König Simone, Engl Christian, Bayer Malte, Escolano-Lozano Fabiola, Rittner Heike, Rebhorn Cora, Birklein Frank
Core Unit Proteomics, Interdisciplinary Center for Clinical Research, University of Münster, Münster, Germany.
Department of Neurology, University Medical Centre of the Johannes Gutenberg University Mainz, Mainz, Germany.
J Pain. 2022 Mar;23(3):501-507. doi: 10.1016/j.jpain.2021.10.005. Epub 2021 Oct 20.

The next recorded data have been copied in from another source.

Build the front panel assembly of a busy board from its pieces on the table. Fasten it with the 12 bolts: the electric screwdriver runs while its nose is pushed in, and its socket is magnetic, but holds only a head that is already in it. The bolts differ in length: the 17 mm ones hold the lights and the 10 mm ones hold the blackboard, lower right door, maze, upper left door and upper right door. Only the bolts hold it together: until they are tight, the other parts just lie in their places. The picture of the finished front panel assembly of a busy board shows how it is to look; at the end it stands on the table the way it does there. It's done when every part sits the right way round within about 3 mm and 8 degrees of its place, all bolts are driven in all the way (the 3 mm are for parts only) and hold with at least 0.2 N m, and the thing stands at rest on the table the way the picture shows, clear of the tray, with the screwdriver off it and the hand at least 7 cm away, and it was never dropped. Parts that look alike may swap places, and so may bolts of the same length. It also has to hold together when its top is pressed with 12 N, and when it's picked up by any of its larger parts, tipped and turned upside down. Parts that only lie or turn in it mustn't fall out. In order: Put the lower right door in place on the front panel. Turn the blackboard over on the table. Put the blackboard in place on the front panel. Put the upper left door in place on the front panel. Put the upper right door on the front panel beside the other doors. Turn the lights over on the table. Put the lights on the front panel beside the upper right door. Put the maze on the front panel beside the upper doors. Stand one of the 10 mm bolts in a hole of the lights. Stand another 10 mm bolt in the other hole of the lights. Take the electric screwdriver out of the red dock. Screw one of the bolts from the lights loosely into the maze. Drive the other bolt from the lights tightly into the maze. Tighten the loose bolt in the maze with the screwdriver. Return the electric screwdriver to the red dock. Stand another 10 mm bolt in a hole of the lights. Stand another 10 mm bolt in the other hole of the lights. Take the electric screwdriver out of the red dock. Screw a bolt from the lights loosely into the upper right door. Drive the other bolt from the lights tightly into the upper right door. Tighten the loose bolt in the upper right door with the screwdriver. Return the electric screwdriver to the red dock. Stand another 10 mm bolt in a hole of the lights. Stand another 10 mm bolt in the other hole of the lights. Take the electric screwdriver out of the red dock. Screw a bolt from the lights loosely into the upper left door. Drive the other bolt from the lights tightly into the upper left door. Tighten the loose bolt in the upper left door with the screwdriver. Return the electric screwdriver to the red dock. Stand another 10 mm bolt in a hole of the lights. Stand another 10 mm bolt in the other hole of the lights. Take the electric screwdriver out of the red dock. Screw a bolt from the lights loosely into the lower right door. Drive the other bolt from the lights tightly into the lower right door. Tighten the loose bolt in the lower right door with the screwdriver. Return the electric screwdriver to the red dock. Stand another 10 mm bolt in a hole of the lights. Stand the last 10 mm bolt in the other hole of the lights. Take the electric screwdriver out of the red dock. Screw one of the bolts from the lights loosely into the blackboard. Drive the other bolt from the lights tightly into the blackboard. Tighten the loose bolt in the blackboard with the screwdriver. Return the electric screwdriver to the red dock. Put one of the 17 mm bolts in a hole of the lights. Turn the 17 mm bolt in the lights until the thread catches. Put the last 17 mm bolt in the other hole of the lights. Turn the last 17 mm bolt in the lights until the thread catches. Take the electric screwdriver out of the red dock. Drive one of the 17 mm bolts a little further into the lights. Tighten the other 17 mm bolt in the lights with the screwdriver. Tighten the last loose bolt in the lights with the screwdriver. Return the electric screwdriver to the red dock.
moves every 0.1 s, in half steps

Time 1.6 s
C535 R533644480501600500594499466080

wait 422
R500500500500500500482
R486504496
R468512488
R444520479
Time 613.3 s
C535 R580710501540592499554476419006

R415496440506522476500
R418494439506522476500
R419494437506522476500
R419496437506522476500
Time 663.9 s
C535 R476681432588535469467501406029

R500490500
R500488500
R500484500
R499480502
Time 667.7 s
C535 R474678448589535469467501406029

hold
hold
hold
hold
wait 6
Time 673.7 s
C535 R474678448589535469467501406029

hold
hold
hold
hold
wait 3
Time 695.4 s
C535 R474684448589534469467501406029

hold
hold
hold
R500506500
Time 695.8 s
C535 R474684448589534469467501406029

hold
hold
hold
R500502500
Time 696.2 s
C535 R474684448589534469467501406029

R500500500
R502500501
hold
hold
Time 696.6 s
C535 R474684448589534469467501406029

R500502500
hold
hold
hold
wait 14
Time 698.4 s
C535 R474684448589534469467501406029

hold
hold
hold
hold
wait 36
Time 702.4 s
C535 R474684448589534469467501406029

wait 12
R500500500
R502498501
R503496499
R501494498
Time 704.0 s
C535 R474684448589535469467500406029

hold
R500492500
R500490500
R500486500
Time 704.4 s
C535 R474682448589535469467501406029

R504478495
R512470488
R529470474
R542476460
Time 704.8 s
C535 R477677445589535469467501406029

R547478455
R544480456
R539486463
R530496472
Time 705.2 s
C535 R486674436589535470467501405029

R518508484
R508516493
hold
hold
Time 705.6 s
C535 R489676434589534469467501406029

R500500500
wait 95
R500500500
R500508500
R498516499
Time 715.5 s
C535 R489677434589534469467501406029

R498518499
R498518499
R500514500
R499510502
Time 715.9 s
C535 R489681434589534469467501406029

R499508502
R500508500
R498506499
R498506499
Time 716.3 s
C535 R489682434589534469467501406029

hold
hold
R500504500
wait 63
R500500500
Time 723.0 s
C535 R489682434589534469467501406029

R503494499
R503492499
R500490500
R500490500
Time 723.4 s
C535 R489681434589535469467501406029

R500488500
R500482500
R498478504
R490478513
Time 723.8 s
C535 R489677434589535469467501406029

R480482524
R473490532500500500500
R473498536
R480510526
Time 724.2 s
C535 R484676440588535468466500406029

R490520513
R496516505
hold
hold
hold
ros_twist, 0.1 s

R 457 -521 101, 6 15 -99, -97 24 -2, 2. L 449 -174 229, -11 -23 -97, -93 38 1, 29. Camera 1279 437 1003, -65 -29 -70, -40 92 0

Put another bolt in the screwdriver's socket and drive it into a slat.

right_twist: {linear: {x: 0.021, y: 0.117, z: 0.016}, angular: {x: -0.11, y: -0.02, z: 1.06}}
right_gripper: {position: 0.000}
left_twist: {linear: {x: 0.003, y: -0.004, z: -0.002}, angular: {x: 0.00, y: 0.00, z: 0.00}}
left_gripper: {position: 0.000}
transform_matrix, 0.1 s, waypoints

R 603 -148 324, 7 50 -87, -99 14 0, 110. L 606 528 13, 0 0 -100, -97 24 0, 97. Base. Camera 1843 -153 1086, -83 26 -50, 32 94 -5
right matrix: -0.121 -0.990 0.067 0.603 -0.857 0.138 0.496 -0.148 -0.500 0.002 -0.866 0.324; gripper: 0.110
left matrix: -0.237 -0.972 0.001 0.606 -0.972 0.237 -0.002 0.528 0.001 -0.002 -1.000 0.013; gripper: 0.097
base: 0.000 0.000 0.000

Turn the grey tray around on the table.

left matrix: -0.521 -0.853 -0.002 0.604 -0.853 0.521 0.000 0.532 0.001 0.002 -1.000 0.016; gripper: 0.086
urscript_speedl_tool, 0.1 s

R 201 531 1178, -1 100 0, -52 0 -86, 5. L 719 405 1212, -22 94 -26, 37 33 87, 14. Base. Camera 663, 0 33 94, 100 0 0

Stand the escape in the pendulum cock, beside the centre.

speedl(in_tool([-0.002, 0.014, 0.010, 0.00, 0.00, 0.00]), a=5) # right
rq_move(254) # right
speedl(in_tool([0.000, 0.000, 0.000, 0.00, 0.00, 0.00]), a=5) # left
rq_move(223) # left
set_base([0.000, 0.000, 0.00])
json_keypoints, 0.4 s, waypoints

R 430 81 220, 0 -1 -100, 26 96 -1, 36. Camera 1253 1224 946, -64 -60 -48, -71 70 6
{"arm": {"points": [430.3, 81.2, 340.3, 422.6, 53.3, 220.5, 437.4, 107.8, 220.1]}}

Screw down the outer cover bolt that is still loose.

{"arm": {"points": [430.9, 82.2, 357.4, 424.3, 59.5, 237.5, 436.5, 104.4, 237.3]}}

In a previous study, we demonstrated that the serum peptidase system might be less efficient in complex regional pain syndrome (CRPS). Since the neuropeptide substanc P (SP) contributes to inflammation in CRPS, we now investigated the metabolism of SP in CRPS specifically. An SP metabolism assay was performed in 24 CRPS patients, which constitute a subgroup of our previous investigation on BK degradation. In addition, we included 26 healthy controls (24 newly recruited plus 2 from our previous investigation), and 13 patients after limb trauma, who did not fulfil the CRPS diagnostic criteria (trauma controls, TC) were included. We adapted a thin layer chromatography assay (TLC) to quantify SP disappearance after incubation with 7.5 µL of serum. These results were compared with bradykinin (BK) metabolization to BK1-8 and BK1-5 fragments from our previous study. In addition, TC were clinically and quantitative sensory testing (QST) phenotyped; the phenotyping of CRPS patients was retrieved from our existing database. SP metabolism was less efficient in CRPS and TC patient serum vs human control (HC) serum (P < .03) suggesting reduced activity of the neutral endopeptidase (NEP) and/or the angiotensin converting enzyme (ACE). Together with the decreased occurrence of BK1-5 fragment in CRPS and TC, this suggests a reduced activation of the angiotensin converting enzyme (ACE). There was no clear clinical phenotype related to impaired SP degradation; duration of disease and gender were also not associated. Most importantly, results in TC did not differ from CRPS. Collectively, our current and previous experimental results suggest that limb trauma reduces serum peptidase metabolism of SP ex vivo, specifically serum ACE activity. However, this finding is not CRPS-specific and seems to be rather a long-term consequence of the trauma itself. PERSPECTIVE: The experimental data from this study further support the hypothesis that impaired metabolism of inflammatory peptides potentially contribute to the development of posttraumatic pain in CRPS or limb trauma patients.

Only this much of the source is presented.